Model-Agnostic Integration
Model-Agnostic Integration
Deeptrain is designed to be model-agnostic, functioning as a sophisticated bridge between your multi-modal data and over 200+ private and open-source Large Language Models (LLMs). This architecture allows you to swap underlying models without reconfiguring your entire data pipeline.
Connecting to Language Models
To integrate Deeptrain with your preferred model, you utilize the primary configuration interface. The system supports major providers including OpenAI, Anthropic, Google, and any open-source model hosted via Hugging Face or self-hosted environments (e.g., Ollama, vLLM).
Basic Initialization
The following example demonstrates how to initialize Deeptrain with a specific model provider:
from deeptrain import DeeptrainConnector
# Initialize the connector for a specific model
connector = DeeptrainConnector(
provider="openai", # e.g., 'anthropic', 'huggingface', 'ollama'
model="gpt-4-vision", # The specific model identifier
api_key="your_api_key" # Your provider API key
)
# Connect multi-modal data (e.g., a video) to the model
response = connector.process(
source="https://www.youtube.com/watch?v=example",
prompt="Analyze the sequence of events in this video."
)
print(response.text)
Configuration Parameters
When initializing the connection, the following parameters define the interface between Deeptrain and the target LLM:
| Parameter | Type | Description |
| :--- | :--- | :--- |
| provider | string | The hosting provider or framework (e.g., openai, anthropic, local). |
| model | string | The specific model ID (e.g., claude-3-opus, llama-3). |
| api_key | string | Required for private providers. For local models, this can be omitted. |
| base_url | string | (Optional) The endpoint for self-hosted or proxy models. |
| config | dict | (Optional) Additional model-specific parameters like temperature or top_p. |
Supported Model Categories
Deeptrain’s integration layer is categorized into three main implementation paths:
1. Private Managed Models
Direct integration for API-based models. Deeptrain handles the formatting of multi-modal inputs (like image embeddings or video transcriptions) into the specific format required by the provider's API.

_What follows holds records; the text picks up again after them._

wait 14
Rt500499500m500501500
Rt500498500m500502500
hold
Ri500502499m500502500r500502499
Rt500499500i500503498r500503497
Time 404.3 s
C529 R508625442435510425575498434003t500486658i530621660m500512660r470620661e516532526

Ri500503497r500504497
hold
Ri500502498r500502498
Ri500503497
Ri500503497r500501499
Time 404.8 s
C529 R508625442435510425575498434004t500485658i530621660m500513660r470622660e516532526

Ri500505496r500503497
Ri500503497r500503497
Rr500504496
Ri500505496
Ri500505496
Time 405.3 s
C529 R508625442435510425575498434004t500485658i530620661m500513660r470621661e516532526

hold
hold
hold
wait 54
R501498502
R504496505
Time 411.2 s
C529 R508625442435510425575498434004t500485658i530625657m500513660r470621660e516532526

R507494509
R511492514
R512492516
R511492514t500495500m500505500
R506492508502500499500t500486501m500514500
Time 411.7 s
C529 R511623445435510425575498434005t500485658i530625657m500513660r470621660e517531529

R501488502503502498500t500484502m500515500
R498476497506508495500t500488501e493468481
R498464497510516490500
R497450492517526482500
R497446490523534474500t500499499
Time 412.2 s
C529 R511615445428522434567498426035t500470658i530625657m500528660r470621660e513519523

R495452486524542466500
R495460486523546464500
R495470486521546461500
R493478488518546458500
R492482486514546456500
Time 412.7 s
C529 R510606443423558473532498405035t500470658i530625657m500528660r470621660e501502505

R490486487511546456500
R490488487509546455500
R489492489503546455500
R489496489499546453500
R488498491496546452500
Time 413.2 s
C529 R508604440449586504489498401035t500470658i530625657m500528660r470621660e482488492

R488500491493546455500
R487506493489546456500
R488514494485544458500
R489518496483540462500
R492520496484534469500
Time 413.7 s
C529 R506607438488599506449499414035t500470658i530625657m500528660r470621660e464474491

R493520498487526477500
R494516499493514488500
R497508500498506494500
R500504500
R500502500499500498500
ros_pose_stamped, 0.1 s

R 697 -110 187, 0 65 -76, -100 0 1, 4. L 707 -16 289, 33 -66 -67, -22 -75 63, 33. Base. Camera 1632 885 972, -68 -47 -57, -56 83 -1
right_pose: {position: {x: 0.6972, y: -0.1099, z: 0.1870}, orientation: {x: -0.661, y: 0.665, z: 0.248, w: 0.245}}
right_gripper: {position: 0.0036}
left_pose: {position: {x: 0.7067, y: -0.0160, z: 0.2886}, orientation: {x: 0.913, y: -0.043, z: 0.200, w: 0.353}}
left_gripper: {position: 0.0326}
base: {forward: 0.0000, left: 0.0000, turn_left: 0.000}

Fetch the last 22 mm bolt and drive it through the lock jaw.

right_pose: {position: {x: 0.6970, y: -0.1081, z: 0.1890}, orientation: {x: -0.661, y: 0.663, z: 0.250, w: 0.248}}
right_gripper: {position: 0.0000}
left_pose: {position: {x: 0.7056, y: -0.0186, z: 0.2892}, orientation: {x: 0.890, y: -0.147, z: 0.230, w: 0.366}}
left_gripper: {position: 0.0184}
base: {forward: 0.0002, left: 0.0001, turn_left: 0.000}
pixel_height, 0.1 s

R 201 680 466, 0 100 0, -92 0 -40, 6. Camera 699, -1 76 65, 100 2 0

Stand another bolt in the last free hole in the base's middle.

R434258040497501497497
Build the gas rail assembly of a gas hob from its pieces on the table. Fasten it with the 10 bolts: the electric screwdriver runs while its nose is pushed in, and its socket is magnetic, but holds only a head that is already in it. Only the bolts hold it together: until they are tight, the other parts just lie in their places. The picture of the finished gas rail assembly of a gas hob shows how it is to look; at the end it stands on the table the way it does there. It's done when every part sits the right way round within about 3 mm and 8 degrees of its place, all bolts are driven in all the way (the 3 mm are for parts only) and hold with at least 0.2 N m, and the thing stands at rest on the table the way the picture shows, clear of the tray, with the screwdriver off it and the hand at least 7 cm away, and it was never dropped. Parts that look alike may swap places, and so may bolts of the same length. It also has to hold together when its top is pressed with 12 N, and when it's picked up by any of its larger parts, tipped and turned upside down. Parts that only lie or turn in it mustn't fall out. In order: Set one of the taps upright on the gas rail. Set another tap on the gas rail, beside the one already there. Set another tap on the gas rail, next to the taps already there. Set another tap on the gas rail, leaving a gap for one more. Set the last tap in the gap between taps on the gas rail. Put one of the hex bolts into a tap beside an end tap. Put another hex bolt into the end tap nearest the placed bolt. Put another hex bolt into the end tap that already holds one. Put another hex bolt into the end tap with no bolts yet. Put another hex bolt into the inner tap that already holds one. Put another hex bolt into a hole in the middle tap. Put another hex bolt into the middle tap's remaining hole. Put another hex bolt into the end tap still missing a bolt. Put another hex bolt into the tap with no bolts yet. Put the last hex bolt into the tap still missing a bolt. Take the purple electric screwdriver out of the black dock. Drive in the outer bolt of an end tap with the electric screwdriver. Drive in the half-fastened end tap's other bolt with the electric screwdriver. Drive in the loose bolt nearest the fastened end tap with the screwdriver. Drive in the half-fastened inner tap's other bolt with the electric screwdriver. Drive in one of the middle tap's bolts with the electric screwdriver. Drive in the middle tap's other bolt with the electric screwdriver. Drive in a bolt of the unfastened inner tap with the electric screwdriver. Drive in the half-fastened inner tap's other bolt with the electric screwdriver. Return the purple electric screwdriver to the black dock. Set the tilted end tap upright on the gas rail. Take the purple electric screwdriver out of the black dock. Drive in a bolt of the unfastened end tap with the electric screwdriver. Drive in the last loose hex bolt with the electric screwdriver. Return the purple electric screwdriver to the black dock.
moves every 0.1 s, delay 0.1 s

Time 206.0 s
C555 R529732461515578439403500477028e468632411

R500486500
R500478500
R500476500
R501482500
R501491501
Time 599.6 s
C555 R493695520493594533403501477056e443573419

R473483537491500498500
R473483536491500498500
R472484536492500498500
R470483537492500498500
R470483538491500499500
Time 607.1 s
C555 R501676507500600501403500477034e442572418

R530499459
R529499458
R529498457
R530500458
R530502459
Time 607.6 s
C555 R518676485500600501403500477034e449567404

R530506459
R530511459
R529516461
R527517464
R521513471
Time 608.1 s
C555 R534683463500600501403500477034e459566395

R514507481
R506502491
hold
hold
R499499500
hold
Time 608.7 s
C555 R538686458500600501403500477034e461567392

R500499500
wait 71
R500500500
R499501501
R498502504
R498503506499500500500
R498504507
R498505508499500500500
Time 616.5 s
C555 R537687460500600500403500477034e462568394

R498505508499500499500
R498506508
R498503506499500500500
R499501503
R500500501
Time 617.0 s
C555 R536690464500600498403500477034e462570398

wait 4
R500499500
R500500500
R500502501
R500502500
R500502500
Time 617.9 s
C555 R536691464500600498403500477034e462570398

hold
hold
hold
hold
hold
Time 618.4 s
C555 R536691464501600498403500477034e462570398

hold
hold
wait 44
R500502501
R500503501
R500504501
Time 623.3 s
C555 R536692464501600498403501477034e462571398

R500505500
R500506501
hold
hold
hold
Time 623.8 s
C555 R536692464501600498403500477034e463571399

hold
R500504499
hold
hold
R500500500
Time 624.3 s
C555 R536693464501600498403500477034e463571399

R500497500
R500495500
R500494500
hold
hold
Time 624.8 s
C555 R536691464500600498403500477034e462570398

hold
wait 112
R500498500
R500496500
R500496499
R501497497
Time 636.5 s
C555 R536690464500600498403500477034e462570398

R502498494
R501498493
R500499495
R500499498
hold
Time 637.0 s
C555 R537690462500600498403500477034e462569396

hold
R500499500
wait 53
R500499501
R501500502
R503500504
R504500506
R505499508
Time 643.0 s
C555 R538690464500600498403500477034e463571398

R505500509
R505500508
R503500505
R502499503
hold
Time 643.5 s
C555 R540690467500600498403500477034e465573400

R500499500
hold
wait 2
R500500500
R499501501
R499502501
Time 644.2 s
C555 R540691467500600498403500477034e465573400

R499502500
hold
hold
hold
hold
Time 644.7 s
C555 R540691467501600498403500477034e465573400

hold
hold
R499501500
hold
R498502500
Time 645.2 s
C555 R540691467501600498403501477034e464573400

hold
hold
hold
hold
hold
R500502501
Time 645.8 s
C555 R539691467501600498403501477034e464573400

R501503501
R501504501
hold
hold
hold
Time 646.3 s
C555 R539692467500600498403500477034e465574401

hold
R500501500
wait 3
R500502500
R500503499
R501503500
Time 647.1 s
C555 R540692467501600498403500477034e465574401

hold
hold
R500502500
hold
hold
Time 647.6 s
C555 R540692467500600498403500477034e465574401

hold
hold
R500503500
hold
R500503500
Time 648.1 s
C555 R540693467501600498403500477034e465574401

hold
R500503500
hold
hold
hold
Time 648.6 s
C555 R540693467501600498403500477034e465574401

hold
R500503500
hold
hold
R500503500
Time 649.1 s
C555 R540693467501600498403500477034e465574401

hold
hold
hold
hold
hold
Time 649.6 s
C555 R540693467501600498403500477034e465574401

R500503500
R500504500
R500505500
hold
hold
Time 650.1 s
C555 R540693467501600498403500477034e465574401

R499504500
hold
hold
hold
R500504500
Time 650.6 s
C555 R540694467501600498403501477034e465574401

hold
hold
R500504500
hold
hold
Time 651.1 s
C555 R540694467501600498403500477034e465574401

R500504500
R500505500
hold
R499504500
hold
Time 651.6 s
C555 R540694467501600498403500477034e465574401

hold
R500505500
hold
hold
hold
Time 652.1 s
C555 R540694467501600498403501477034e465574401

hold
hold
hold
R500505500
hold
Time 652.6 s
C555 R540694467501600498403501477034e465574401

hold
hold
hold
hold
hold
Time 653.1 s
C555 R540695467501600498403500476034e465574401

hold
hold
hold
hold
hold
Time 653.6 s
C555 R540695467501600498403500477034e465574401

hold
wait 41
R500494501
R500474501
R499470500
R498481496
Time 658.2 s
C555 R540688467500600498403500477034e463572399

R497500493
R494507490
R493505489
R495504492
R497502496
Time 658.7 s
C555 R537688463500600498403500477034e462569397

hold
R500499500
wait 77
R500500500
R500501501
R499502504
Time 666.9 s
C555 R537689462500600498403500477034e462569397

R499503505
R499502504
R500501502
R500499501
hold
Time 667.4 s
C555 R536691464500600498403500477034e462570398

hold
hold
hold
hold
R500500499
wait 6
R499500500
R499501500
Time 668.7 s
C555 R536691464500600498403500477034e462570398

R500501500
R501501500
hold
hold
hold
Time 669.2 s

- Supported: OpenAI (GPT-4o), Anthropic (Claude 3.5), Google (Gemini 1.5 Pro).
2. Open-Source & Self-Hosted
For developers running models locally or on private clouds. By specifying a base_url, Deeptrain can communicate with any OpenAI-compatible server.
- Supported: Llama 3, Mistral, Mixtral, Phi-3.
3. Non-Vision Models (Vision Enhancement)
One of Deeptrain's core strengths is enabling vision capabilities for models that do not natively support image or video processing. Deeptrain processes the visual data into a format (such as detailed spatial descriptions or temporal transcriptions) that a standard text-based LLM can interpret.
Handling Multi-modal Inputs
When using Deeptrain's model-agnostic layer, the input types are automatically handled based on the target model's capabilities:
# Example: Sending an image to a non-vision model
# Deeptrain will automatically process the image into a context-rich description
# before sending it to the text-only model.
connector = DeeptrainConnector(provider="local", model="llama-3-8b")
result = connector.process(
image_path="./diagram.png",
prompt="Explain this flowchart step by step."
)
Custom Model Integration (Internal Interface)
While Deeptrain supports 200+ models out of the box, it also provides an internal BaseModelAdapter class.
- Note: This is considered an internal component. It is used to map custom model response schemas to the Deeptrain standard output. If you are using a proprietary model with a unique API structure, you can extend this adapter to ensure compatibility with Deeptrain’s multi-modal data retrieval.